However, with the Conservatives still maintaining their lead in the opinion polls after the Labour Party released its manifesto yesterday, we could see Sterling begin to claw back its losses as a sense of political stability returns.
CAD/GBP Exchange Rate Improves, BoC Rate Cut Fears Ease as Monetary Policy is ‘About Right’
The Canadian Dollar (CAD) has continued to benefit against the Pound (GBP) following yesterday’s speech by Bank of Canada Governor Stephen Poloz, who suggested that the bank’s monetary policy is ‘about right’ in current conditions.
Issa Mazen, a Currency Strategist at TD Securities, commented:
‘We think Poloz’s fireside chat and his reference that monetary conditions are ‘about right’ is a notable one as far as the CAD is concerned. It suggests that there is no particular urgency for the [Bank of Canada] to ease [interest rates] soon.’
However, the ‘Loonie’s gains have been clipped by ongoing uncertainty around US-China trade talks, with markets becoming increasingly concerned that the trade-reliant Canadian economy could suffer if relations between the two superpowers continue to deteriorate.
In Canadian economic news, today will see the release of September’s Canadian retail sales figure, which is expected to remain subdued at -0.1%.
A surprise uplift in Canada’s retail sector ahead of Christmas, however, could boost market the CAD/GBP exchange rate.
GBP/CAD Outlook: Could Sterling Sink on Heightened UK Election Uncertainty?
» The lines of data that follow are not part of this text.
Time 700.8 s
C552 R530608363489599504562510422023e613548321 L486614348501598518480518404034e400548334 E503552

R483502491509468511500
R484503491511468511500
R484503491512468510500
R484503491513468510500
Pound (GBP) investors will be looking ahead to next Monday’s release of November’s realised UK CBI Distributive Trade Survey, which will give some indication of the health Britain’s retail and wholesale distribution sector.
However, with forecasts being generally negative for the UK economy this year, we could see Sterling sink as further evidence is provided for its downturn.
Canadian Dollar (CAD) traders, meanwhile, will be awaiting Monday’s release of September’s Canadian wholesale sales figure for September, which is expected to improve from -1.2% to 0.3%
This could boost market confidence in the ‘Loonie’ as Canada’s economic performance continues to improve.
The GBP/CAD exchange rate will continue to be driven by political developments next week, with any signs of the Labour Party gaining ground in the polls likely to weaken Sterling as political uncertainty returns ahead of December’s election.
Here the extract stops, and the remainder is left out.